Interacting with Document
One thing I enjoyed when tinkering with the latest version was holding up a piece of paper, maybe with a sketch on it, and shout ‘scan’ in a firm voice. Nothing happened of course, but I imaged what could happen. We still doodle on paper, or have some article or clipping during a meeting. It would be awesome if you could hold it up, bark a command, and the computer would turn it into a virtual item in the conference. Other attendees could then pick it up (copy it I guess), and once received could view it or print it during the call. It would be like fax but faster! I even thought of tying in your tablet to the conference call too, so when a document is shared, it instantly goes onto a tablet carousel so everyone who has a tablet can view the media. It could work in reverse too, so you could find a website or application, and then just wave the tablet in front of the camera, the camera would detect you are waving your tablet and instantly copy the contents of the tablet screen to the others in the meeting. It was around this time I switched part of my brain off so I could finish up and record the video for your viewing pleasure.
TIP 1 : Infra-red gesture cameras and 6AM sun rise do not mix very well. As I was gluing Saturday and Sunday together, the sun’s rays blasted through the window and disintegrated my virtual me. Fortunately a wall helped a few hours later. For accurate usage of the gesture camera, ensure you are not bathed in direct sunlight!
TIP 2 : If you think you can smooth out and tame the edges of your depth data, think again. I have this one about five hours of solid thought and tinkering, and I concluded that you can only get smoothing by substantially trimming the depth shape. As the edges of a shape leap from almost zero to full depth reading, it is very difficult to filter or accommodate it. In order to move on, I moved on, but I have a few more ideas and many more days to crack this one. The current fussy edges are not bad as such, but it is something you might associate with low quality and so I want to return to this. The fact is the depth data around the edges is very dodgy, and some serious edge cleaning techniques will need to be employed to overcome this feature of the hardware.

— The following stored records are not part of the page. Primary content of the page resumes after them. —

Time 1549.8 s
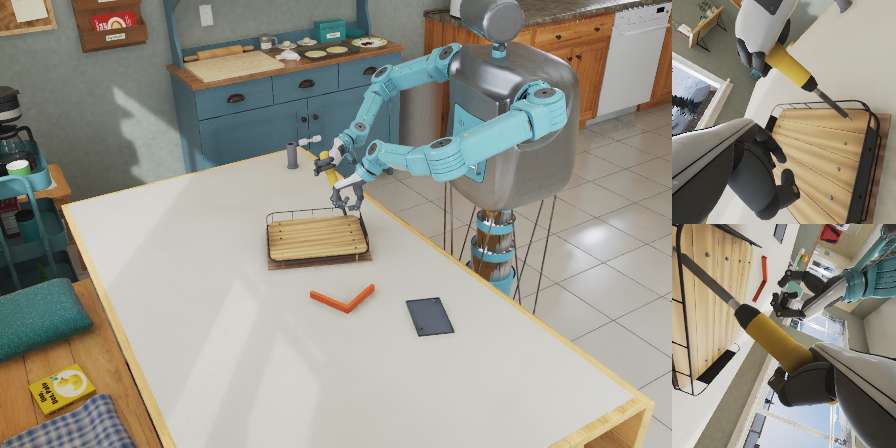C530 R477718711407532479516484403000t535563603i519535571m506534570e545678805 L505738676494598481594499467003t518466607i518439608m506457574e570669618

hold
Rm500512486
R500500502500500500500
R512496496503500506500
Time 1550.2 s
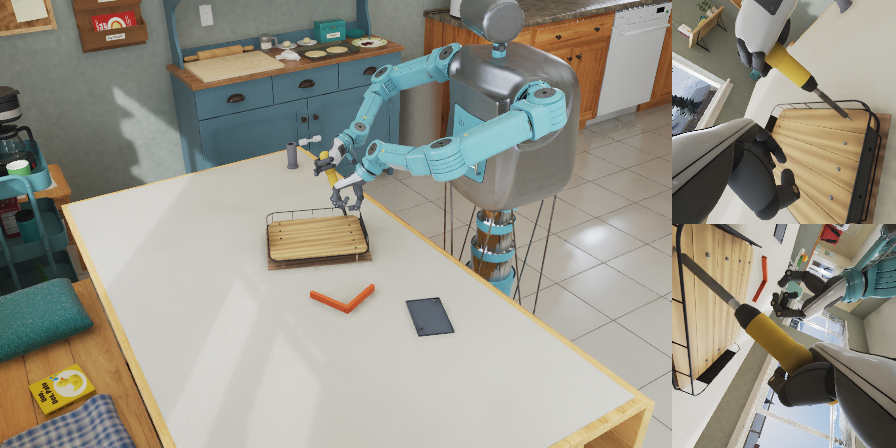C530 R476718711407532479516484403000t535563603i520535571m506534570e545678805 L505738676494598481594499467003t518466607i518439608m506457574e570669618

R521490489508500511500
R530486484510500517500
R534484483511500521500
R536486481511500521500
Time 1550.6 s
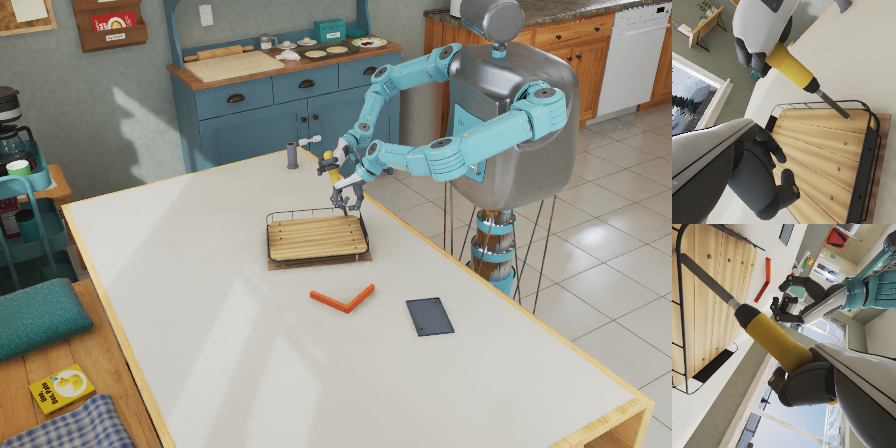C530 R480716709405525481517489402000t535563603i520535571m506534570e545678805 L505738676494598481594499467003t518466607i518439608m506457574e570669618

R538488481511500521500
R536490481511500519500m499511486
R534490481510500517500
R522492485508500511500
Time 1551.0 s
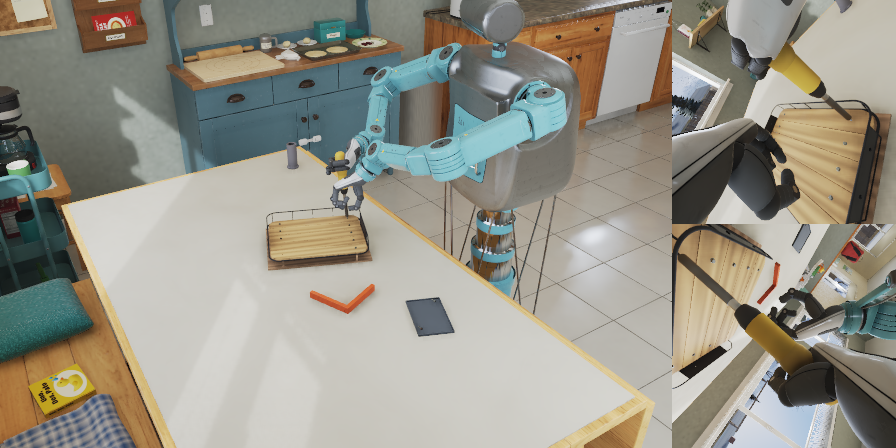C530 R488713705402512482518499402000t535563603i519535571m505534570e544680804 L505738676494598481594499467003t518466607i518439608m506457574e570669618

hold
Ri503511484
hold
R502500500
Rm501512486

Last week you had some DBP code. This week, try some C++. Here is the code which shows some pretty horrible unoptimised code, but it's all there and you might gleam some cut and paste usage from something that's been proved to compile and work:
Now I have the two main components running side by side, the 3D construction and the audio conferencing, next week should be a case of gluing them together in a tidy interface. One of the judges has thrown down the gauntlet that the app should support both Gesture Camera AND Ultrabook, so I am going to pretend the depth camera is ‘built’ into the Ultrabook and treat it as one device. As I am writing the app from scratch, my interface design will make full use of touch when touch makes sense and intuitive use of perception for everything else.
P.S. The judges’ video blog was a great idea and fun to watch! Hope you all had a good time in Barcelona and managed to avoid getting run over by all those meals on wheels.